The House of Commons had changed its visual identity in 2009 but the fact remains that this rebranding was insufficient, since it consisted merely of putting logos on printed publications or office supplies. A bolder rebrand is taking place since 2018, conducted by London-based design agency SomeOne, to make the House of Commons’ design system more efficient.

"A rigorous audit conducted by SomeOne of the current visual identity in use across the House of Commons highlighted particular challenges and opportunities for the new design systems," says Simon Manchipp, founder of SomeOne. "The new connected identity system will help the House to communicate far more effectively on digital platforms." Unlike the old one, the new design system is also meant to encompass signage, merchandise and digital communication.
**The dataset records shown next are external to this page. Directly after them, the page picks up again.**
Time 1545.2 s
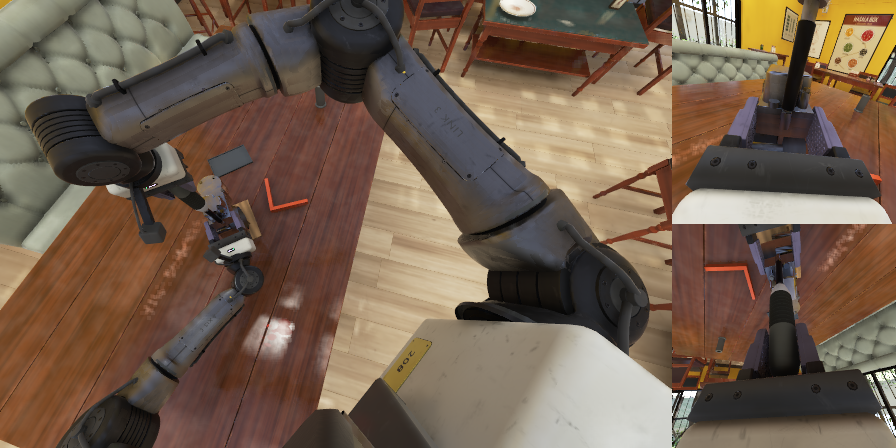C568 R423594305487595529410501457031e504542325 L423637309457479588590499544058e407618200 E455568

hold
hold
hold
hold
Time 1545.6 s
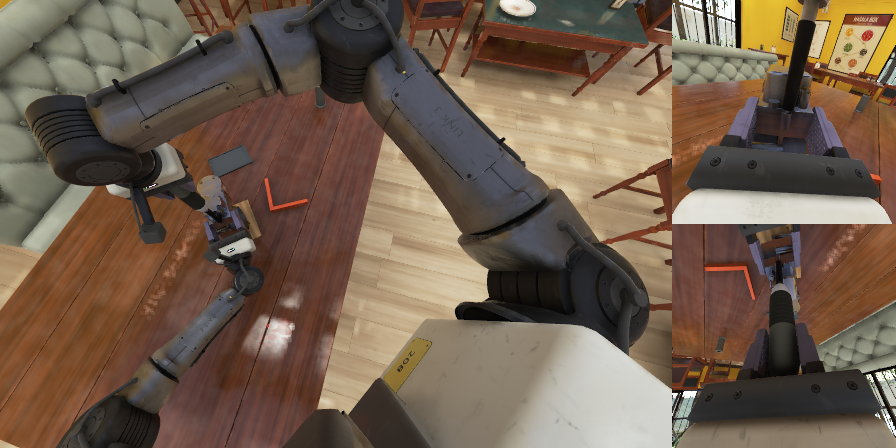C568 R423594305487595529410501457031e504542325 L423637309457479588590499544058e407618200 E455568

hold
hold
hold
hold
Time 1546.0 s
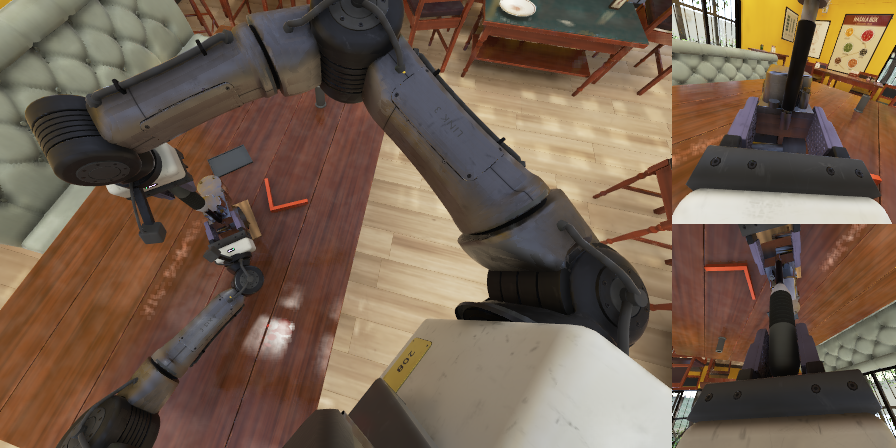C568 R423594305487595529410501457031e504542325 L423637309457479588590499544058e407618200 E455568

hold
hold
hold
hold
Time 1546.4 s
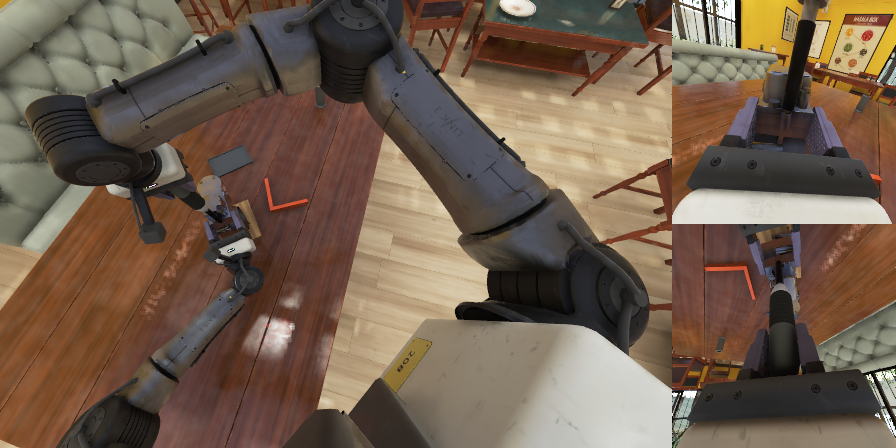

SomeOne conceived three different sized crowned portcullis designs - symbol of the UK parliament - and a new typeface to be used by the house on any format.

"The operating system we’ve developed for the House of Commons remains respectful of the past while welcoming current and future demands," adds Cosmo Jameson, design director at SomeOne. "Surrounding the central design elements are new aspects created to build greater engagement with the public and help them to stay in touch with the parliamentary landscape." The new visual identity of the house is also linked to a new colour system. Indeed, the house’s brochures, publications, assets and ads are now tinged with dark green.

Jameson adds, "We looked to deploy an identity designed to work seamlessly across digital and print, while also supporting house teams in their work through the delivery of robust design systems, including lock-up structures, and communication materials. Enabling them to concentrate on the content, now matters of design are taken care of."

Eventually, the House of Common’s rebranding is likely to improve the way it communicates with its members and with citizens, as the house’s visual identity is more adapted to digital use and designed in a harmonious way.